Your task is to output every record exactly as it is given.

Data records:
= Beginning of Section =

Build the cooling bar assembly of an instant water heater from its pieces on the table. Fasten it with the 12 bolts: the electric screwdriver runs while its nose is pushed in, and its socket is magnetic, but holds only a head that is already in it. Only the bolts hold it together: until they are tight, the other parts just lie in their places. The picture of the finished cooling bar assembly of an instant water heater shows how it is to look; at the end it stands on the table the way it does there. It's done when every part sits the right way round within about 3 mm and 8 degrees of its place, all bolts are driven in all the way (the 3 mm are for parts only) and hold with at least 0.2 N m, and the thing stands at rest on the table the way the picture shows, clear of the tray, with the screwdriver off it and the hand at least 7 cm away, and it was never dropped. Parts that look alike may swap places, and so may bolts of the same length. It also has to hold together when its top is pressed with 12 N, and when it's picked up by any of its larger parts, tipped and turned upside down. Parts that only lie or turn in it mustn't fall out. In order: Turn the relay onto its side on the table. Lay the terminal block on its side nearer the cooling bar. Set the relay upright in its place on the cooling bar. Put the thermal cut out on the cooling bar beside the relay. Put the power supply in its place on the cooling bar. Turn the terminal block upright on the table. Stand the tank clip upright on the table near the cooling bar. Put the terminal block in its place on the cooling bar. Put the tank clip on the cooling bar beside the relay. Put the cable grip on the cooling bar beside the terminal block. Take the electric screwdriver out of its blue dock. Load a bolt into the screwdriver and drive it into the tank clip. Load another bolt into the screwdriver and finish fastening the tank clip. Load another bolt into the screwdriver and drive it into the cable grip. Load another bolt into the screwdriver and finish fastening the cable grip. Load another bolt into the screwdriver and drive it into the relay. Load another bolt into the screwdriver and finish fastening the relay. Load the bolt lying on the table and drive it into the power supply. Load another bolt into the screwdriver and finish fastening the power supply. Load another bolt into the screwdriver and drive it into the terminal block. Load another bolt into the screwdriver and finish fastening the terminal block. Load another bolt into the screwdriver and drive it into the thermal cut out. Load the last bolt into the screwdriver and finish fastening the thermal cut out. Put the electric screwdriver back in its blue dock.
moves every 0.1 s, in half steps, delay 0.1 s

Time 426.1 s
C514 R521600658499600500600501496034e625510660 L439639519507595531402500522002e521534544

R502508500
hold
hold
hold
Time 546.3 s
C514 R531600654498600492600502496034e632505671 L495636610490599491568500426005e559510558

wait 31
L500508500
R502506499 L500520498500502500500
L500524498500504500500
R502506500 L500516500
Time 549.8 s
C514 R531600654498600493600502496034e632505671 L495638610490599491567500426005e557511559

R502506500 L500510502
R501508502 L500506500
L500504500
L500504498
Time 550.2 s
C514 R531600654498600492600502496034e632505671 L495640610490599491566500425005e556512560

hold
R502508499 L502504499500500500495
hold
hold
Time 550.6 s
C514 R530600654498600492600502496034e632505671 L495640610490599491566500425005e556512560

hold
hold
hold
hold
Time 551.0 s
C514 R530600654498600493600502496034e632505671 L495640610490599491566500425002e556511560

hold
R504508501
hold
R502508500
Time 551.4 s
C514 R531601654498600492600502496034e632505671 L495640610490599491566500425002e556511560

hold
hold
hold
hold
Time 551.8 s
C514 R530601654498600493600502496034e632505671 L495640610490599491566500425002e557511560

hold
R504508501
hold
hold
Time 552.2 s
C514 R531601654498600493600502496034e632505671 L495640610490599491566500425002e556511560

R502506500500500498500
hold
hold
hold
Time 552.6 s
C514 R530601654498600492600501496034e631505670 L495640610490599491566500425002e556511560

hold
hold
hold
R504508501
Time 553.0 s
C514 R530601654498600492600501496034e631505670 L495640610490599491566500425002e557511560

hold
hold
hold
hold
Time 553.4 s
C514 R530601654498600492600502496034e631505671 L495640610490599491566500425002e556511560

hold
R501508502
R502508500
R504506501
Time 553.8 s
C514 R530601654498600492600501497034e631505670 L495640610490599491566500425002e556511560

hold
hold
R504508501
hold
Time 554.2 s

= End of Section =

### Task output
Build the cooling bar assembly of an instant water heater from its pieces on the table. Fasten it with the 12 bolts: the electric screwdriver runs while its nose is pushed in, and its socket is magnetic, but holds only a head that is already in it. Only the bolts hold it together: until they are tight, the other parts just lie in their places. The picture of the finished cooling bar assembly of an instant water heater shows how it is to look; at the end it stands on the table the way it does there. It's done when every part sits the right way round within about 3 mm and 8 degrees of its place, all bolts are driven in all the way (the 3 mm are for parts only) and hold with at least 0.2 N m, and the thing stands at rest on the table the way the picture shows, clear of the tray, with the screwdriver off it and the hand at least 7 cm away, and it was never dropped. Parts that look alike may swap places, and so may bolts of the same length. It also has to hold together when its top is pressed with 12 N, and when it's picked up by any of its larger parts, tipped and turned upside down. Parts that only lie or turn in it mustn't fall out. In order: Turn the relay onto its side on the table. Lay the terminal block on its side nearer the cooling bar. Set the relay upright in its place on the cooling bar. Put the thermal cut out on the cooling bar beside the relay. Put the power supply in its place on the cooling bar. Turn the terminal block upright on the table. Stand the tank clip upright on the table near the cooling bar. Put the terminal block in its place on the cooling bar. Put the tank clip on the cooling bar beside the relay. Put the cable grip on the cooling bar beside the terminal block. Take the electric screwdriver out of its blue dock. Load a bolt into the screwdriver and drive it into the tank clip. Load another bolt into the screwdriver and finish fastening the tank clip. Load another bolt into the screwdriver and drive it into the cable grip. Load another bolt into the screwdriver and finish fastening the cable grip. Load another bolt into the screwdriver and drive it into the relay. Load another bolt into the screwdriver and finish fastening the relay. Load the bolt lying on the table and drive it into the power supply. Load another bolt into the screwdriver and finish fastening the power supply. Load another bolt into the screwdriver and drive it into the terminal block. Load another bolt into the screwdriver and finish fastening the terminal block. Load another bolt into the screwdriver and drive it into the thermal cut out. Load the last bolt into the screwdriver and finish fastening the thermal cut out. Put the electric screwdriver back in its blue dock.
moves every 0.1 s, in half steps, delay 0.1 s

Time 426.1 s
C514 R521600658499600500600501496034e625510660 L439639519507595531402500522002e521534544

R502508500
hold
hold
hold
Time 546.3 s
C514 R531600654498600492600502496034e632505671 L495636610490599491568500426005e559510558

wait 31
L500508500
R502506499 L500520498500502500500
L500524498500504500500
R502506500 L500516500
Time 549.8 s
C514 R531600654498600493600502496034e632505671 L495638610490599491567500426005e557511559

R502506500 L500510502
R501508502 L500506500
L500504500
L500504498
Time 550.2 s
C514 R531600654498600492600502496034e632505671 L495640610490599491566500425005e556512560

hold
R502508499 L502504499500500500495
hold
hold
Time 550.6 s
C514 R530600654498600492600502496034e632505671 L495640610490599491566500425005e556512560

hold
hold
hold
hold
Time 551.0 s
C514 R530600654498600493600502496034e632505671 L495640610490599491566500425002e556511560

hold
R504508501
hold
R502508500
Time 551.4 s
C514 R531601654498600492600502496034e632505671 L495640610490599491566500425002e556511560

hold
hold
hold
hold
Time 551.8 s
C514 R530601654498600493600502496034e632505671 L495640610490599491566500425002e557511560

hold
R504508501
hold
hold
Time 552.2 s
C514 R531601654498600493600502496034e632505671 L495640610490599491566500425002e556511560

R502506500500500498500
hold
hold
hold
Time 552.6 s
C514 R530601654498600492600501496034e631505670 L495640610490599491566500425002e556511560

hold
hold
hold
R504508501
Time 553.0 s
C514 R530601654498600492600501496034e631505670 L495640610490599491566500425002e557511560

hold
hold
hold
hold
Time 553.4 s
C514 R530601654498600492600502496034e631505671 L495640610490599491566500425002e556511560

hold
R501508502
R502508500
R504506501
Time 553.8 s
C514 R530601654498600492600501497034e631505670 L495640610490599491566500425002e556511560

hold
hold
R504508501
hold
Time 554.2 s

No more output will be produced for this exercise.